Optimization of engine performance, emission and combustion parameters by using mixed nonedible oil biodiesel with nano-additives using hybrid techniques

Abstract

The current study is focused on three nonedible oils resource such as Ceiba pentandra, Mahua longifolia, and Azadirachta indica mixed together in a specific proportion for biodiesel production. The produced biodiesel serves as an alternative fuel source for operating a variable compression ratio diesel engine, addressing escalating environmental pollution and stringent emission standards.
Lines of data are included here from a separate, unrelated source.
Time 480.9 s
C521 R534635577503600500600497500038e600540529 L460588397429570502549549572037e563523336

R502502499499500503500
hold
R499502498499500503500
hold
A nano-additive comprising CaO–TiO2 is incorporated into biodiesel blends to enhance engine performance and mitigate emissions. The matrix undergoes experimentation and validation using Box-Behnken Design, Deep Belief Network, and a hybrid DBN-based Arithmetic Optimization Algorithm to optimize engine parameters for achieving higher brake thermal efficiency, lower emission rates, and reduced brake-specific fuel consumption. All the experiments are conducted by varying the engine load, speed, quantity of nano-additives and biodiesel blend. The final empirical model is more significant for DBN with a regression coefficient greater than 0.99. The converged optimized input parametric ranges are load 60 %, biodiesel 25 %, nano-additive 20 wt% and engine speed 1400 rpm. When comparing diesel fuel with CaO–TiO2 biodiesel, the proposed method resulted in significant improvements, including a 41 % reduction in brake-specific fuel consumption, a 32 % decrease in CO emissions, a 25 % decrease in NOX emissions, and a 16.9 % increase in brake thermal efficiency.